Cece Chapman


I was hitch-hiking down the Mexican coast in torrential rain with a very blond and vain Italian I couldn't shake. Forced to flag rides to the main road, we then continued south together. He was headed to a new hotel looking for a job, I was scouting beaches before hotels ate them up. Six humid hours, three rides later, a side road led on to a hasty camp bathed in sunset. Muffled explosions of waves lulled me through the sleepless night, to primeval smoky shorebreak at dawn, which I bodysurfed, watching a couple approach on the endless curve of pink sand.

Shambling along arguing, drunk, bags bulging with oysters, waving machetes, knife strapped thighs in ripped jockey shorts. One of them, with flaming magenta hair (rubbed with raw shellfish) and black crossed eyes, flicked oysters open for me while chatting in a language I'd never heard.

The other spoke Spanish, sending us to a farmer who knew about rented houses, and asking if we were married and why we were there.

Finishing breakfast in a coconut gully, we saw the farmer's open
concrete house nearby. Yams, coconuts and sugar cane were stacked against rebar columns, through which smoke drifted, as if it escaped the lagoon. The farmer's wife scorched thick tortillas for us on hot rocks and gave us directions to the sheriff who rented houses. She asked if we were married and why we were there.

A little after noon we found Sheriff Primitivo Velasquez sitting in his net-covered veranda, a jaguar skin stretched behind him, studded with parrots and knives. His one arm held a machete, which he put down to pick up a mezcal bottle, alternating with tortillas to eat his beans. His daughter brought him more. Her son brought me a beer. Primitivo wanted to know if we were married and why were there.

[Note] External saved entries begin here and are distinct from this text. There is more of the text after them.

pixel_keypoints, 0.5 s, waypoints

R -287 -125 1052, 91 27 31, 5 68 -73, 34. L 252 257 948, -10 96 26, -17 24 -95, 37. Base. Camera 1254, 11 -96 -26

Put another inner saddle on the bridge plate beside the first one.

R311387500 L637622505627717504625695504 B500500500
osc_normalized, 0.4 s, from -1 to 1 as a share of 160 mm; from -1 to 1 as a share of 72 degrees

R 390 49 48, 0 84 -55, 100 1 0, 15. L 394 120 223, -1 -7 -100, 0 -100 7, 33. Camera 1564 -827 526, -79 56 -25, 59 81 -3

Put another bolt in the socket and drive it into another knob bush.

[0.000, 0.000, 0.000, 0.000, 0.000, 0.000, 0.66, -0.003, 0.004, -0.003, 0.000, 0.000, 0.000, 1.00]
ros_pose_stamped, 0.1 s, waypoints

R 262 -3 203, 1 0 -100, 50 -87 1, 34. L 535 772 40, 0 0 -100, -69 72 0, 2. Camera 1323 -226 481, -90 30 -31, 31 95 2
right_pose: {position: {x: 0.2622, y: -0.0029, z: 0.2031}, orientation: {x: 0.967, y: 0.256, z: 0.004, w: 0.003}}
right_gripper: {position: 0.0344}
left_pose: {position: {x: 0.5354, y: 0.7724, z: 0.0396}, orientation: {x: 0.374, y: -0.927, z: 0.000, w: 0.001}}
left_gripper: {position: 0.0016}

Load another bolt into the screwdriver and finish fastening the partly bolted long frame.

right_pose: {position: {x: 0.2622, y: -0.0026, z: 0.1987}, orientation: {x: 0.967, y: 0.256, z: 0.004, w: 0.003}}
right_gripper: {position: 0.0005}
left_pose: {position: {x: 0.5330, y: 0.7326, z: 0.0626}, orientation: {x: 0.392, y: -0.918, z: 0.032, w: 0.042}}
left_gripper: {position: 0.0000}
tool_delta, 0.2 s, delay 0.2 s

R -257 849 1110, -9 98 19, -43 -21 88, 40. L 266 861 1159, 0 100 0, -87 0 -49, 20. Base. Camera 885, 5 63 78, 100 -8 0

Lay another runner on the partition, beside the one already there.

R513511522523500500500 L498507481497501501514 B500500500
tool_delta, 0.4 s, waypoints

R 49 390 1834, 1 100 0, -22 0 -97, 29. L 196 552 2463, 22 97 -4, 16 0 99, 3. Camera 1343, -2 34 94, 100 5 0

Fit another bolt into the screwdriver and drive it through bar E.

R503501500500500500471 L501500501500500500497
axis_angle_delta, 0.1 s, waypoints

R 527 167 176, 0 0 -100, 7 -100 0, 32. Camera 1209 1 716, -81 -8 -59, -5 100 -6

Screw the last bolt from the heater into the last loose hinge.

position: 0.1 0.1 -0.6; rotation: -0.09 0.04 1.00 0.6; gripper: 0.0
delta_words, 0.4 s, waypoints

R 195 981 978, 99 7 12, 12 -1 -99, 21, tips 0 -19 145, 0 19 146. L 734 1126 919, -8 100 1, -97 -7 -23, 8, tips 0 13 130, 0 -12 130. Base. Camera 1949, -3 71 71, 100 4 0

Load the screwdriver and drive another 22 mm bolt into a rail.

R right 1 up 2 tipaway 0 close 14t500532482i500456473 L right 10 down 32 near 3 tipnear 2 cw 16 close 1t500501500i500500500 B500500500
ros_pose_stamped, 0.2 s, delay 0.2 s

Eventually he rented us half a partitioned ranchhouse, just across the street. It was engulfed in plants, clotheslines, buckets, and piles of rocks. We shared it with the schoolteacher's family. I set up to draw, look for food. The Italian spent the rest of the day drinking beer with the transvestite bar-owner from Acapulco who later confided he'd returned home to wait for his long-estranged twin to claim their inheritance together.

Primitivo, and the son I did not like, told me about their lives, their lagoon where they had always lived. Once a fisherman, Primitivo lost his left arm netting fish with dynamite. But that did not stop him from hunting down and killing the previous sheriff, taking his badge in revenge for shooting his eldest son. He wanted me to fix this son's photograph. In the back room surrounded by gilt-frames, religious icons, burning candles, and voluptuous flowers I explained my water-based paints might not work on the old, glossy photo paper. The son insisted. I took the photograph that had been shot at, sat upon, water-marked, one eye lost to mold.

I kept to myself in the village, moving quickly, going to bed early at night. My daily rhythm of cooking, bodysurfing and painting depended on wave conditions in that long beach. One afternoon found me forced out to sea in a growing swell. From there I could see the top of the hill, where four men were climbing down the cliff path, one was blond. Fast and furious shorebreak forced my focus on the catch, drop and slide out the back of the wave before I hit sand.

The Italian and I never got along, going our separate ways. He had hung a stylish shirt between our rooms and told me to move it if I wanted him. At night he kept company with the bartender,
drinking heavily, sleeping a lot, disappearing for chunks of time,
reappearing hungover, smelling of old, wet dirt. I felt things building around me I didn't understand.

Primitivo invited us to his veranda often, to drink, to eat flame-blackened fish embedded with chili, to talk about the way things used to be, with friends, to me, to himself, to the night. He said he chanced on a jaguar paddling in the lagoon, watching him for a long time. He wanted to kill them all and sell their pelts for a lot of money. His silky-haired daughter took us on a picnic deep into the lagoon, where her newest suitor roasted fish caught by her children, clutching knives, nets, and broken goggles. Her husband left her, she told me, terrified of her family, her third son was her brother's. The bartender, she continued, always waited for his twin and no one knew if he was alive. Only together could they claim their gold-mine inheritance, the maps were in a bank box down the coast.

In the moonlight the night was a negative of itself, shadows white,
pooling like mercury. The Italian and I walked to the bar as I described returning the re-touched photographs. Enraged, the son stormed out, claiming I ruined his brother's image, calling me a loca gringa bruja. I explained again to Primitivo, yes, in daylight it was an awkward job. In candlelight, though, the image looked startlingly real, especially the new eye. Primitivo, being slightly deaf and blind, did not hear me, did not care, placed it in it's frame, weeping, crossing himself, gulping mezcal. The son scared me. The bartender warned me. The Italian laughed at me. He said I deserved it leading them on.

After a beer I went home. Trying to sleep, feeling hunted outside in the moon's glare, trapped inside in the windless night, I decided to leave at dawn. Jaguar dreams were scattered by the two fisherman, who having crept into the house, were waiting for the Italian. I got rid of them, never went back to sleep, leaving on the first transport out of town. I saw the Italian later that year, I snarled at him.